Thursday, March 4, 2010

Muffy the Vermin Slayer

Does my cat rock or what? Six mice down in a twelve hour period. For ages Muffy kept her disguise as a neurotic, fur shedding, waste of space but when the scuttling hordes threatened she was the plump, fluffy line they dared not cross.

Yes, I'm hopeful that my mouse problem is over; after six yesterday there were no more corpses today and I'm praying that the word has got out in the mouse community that here be dragons. Or at least a murderous cat. To make matters a little more certain I have stuffed a cloth down the hole I think the mice were emerging from. Certain members of my readership (I'm looking at you Herry) implied that I might be overcooking the entire mouse issue. I can't help it, they give me the icks. I assume a house with a mouse is unclean and the presence of six in my own wounded my pride as well as giving me the aforementioned icks.

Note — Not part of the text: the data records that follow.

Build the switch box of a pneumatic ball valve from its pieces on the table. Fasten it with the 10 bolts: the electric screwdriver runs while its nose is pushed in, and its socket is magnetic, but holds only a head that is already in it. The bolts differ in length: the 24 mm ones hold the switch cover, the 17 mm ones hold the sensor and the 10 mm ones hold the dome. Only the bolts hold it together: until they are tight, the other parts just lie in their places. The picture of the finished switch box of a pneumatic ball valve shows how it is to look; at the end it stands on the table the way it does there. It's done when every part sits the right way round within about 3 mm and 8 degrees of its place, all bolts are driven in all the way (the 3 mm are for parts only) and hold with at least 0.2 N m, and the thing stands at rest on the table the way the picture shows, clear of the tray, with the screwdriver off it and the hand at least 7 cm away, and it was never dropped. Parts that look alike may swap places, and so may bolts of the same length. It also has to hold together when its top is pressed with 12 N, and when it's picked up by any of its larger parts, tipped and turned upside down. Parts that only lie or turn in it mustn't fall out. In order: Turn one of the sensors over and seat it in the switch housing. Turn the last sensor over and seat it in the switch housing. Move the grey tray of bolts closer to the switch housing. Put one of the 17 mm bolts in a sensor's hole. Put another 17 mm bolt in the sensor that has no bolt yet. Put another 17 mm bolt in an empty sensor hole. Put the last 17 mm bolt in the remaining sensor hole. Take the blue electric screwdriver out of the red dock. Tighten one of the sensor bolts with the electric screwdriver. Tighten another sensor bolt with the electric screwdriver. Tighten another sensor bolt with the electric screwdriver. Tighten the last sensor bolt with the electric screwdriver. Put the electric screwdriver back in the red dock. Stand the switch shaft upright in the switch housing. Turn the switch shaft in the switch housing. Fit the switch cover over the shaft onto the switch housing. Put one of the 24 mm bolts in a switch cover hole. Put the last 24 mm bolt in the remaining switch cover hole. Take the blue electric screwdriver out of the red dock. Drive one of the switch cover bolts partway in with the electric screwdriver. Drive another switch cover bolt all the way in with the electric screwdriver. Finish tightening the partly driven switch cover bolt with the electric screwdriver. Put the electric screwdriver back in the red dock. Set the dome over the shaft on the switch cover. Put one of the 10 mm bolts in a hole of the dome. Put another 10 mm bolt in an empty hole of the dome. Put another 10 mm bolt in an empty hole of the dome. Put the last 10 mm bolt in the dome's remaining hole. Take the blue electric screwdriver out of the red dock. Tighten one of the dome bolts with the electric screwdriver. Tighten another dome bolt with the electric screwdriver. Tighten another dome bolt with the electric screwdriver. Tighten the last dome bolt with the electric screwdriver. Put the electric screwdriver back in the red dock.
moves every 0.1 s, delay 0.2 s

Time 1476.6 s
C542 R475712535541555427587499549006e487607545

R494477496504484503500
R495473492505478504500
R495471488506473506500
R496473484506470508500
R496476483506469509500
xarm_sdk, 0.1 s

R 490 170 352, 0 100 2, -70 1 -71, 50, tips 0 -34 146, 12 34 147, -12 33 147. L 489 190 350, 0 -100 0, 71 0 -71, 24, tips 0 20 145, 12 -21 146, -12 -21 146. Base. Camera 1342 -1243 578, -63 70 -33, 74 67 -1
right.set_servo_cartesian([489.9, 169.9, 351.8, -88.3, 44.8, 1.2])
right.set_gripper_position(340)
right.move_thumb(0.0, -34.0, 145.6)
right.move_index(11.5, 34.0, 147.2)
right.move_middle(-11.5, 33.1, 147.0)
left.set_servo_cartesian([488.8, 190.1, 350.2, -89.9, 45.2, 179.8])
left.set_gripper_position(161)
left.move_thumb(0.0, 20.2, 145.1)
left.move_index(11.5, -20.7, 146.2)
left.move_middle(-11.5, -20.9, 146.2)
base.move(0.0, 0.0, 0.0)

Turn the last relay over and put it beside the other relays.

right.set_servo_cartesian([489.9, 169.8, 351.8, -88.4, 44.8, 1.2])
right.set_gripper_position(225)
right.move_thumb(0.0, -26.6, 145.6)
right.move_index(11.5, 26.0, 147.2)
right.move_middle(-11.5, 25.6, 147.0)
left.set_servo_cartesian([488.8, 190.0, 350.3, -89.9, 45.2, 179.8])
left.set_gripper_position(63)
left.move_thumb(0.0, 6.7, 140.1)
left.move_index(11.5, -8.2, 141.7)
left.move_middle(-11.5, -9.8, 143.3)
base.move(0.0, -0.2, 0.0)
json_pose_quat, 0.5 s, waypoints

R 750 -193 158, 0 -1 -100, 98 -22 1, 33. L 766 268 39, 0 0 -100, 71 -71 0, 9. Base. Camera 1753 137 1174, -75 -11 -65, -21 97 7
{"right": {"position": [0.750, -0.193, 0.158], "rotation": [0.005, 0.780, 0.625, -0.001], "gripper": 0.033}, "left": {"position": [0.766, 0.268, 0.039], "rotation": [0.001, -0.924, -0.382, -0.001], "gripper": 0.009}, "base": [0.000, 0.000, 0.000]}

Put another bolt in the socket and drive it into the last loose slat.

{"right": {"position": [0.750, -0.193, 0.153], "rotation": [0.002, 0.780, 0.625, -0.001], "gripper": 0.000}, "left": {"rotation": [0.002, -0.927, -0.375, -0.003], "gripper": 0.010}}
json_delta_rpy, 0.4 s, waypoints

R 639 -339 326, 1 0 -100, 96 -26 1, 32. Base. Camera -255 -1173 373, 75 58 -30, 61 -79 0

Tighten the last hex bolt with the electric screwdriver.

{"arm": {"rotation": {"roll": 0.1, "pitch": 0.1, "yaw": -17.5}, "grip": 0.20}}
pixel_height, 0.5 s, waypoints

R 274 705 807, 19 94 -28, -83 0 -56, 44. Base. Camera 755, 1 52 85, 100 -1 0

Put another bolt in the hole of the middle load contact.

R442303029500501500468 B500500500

Still when the call went out Muffy stepped up to the plate and kicked the winning goal. My part in proceedings was to feed her and mangle sports metaphors. Flighty, nervous and deranged even beyond the normal levels for a cat Muffy has been a somewhat problematic member of my household. She wakes me at three in the morning, occasionally with a claw through the eyelid, for breakfast. She has so far vomited on every piece of floor covering in the place (I spend more on carpet cleaner than I do on food) and I have to chase her off my armchair so I can sit in it myself. Then she promptly sits on me. I used to think that was affection but I have come to realise its the chair she likes and she will sit on anyone in it. Nevertheless all is forgiven for Muffy is my white defender.

Yes Muffy is pure white and fluffy but is neither deaf nor pure bred. I'm not sure she's bred at all. Bred seems a rather grand word for the concatenation of feline genes that resulted in Muffy. She is at her best at night when I'm in bed, then she comes and lies next to me. Or on me, generally the hotter the night the more fluffy animal covering I seem to have. Still she is welcome, I'm very fond of my mad cat. I've forgotten what its like to sleep through the night without intrusive paws smacking me about the head and everytime I walk to the kitchen I trip over her as she assumes I'm going to feed her.

When she sits in my lap she purrs like a washing machine and drools like a small waterfall. I'm amazed she doesn't die of dehydration. Whenever I stand up the parts of me closest to Muffy's head are drenched. Now however she has another string to her bow. She is the mouse killer of my dreams. Muffy the Vermin Slayer, somebody should do a tv series.

1 comment:

  1. It's amazing what a few (already dead) rodents will do to a man's will! This sickening pean of praise for an animal that simply does what its instincts tell it to do but in all other respects is a fluffy white nightmare is appeasement of the most pusillanimous kind. I fully expect to read that you've lost some readily accessible part of your anatomy in the night to its bloodlust.